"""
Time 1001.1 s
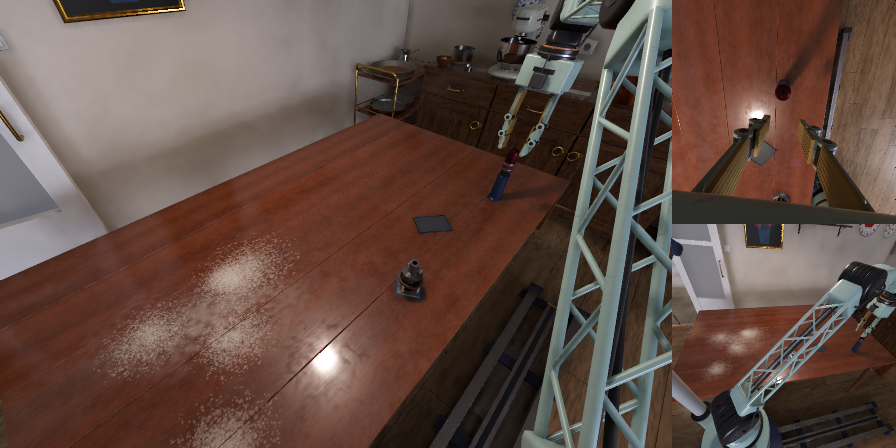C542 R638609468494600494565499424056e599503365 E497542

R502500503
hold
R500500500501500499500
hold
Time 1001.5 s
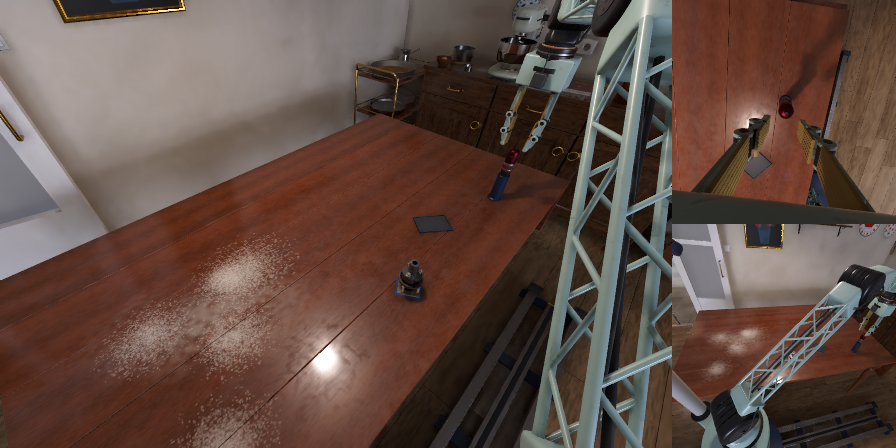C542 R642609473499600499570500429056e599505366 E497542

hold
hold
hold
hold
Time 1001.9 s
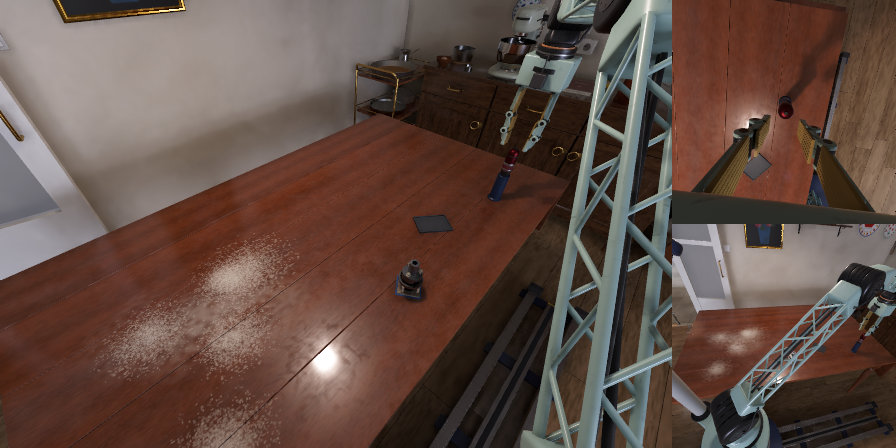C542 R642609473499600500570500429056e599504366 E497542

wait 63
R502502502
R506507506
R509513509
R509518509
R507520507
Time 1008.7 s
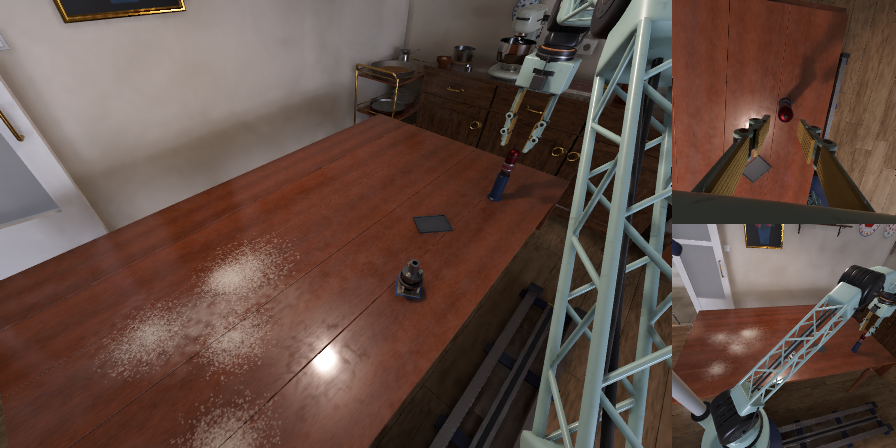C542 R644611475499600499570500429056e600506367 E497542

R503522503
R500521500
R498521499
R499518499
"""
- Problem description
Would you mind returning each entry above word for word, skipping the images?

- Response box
Time 1001.1 s
C542 R638609468494600494565499424056e599503365 E497542

R502500503
hold
R500500500501500499500
hold
Time 1001.5 s
C542 R642609473499600499570500429056e599505366 E497542

hold
hold
hold
hold
Time 1001.9 s
C542 R642609473499600500570500429056e599504366 E497542

wait 63
R502502502
R506507506
R509513509
R509518509
R507520507
Time 1008.7 s
C542 R644611475499600499570500429056e600506367 E497542

R503522503
R500521500
R498521499
R499518499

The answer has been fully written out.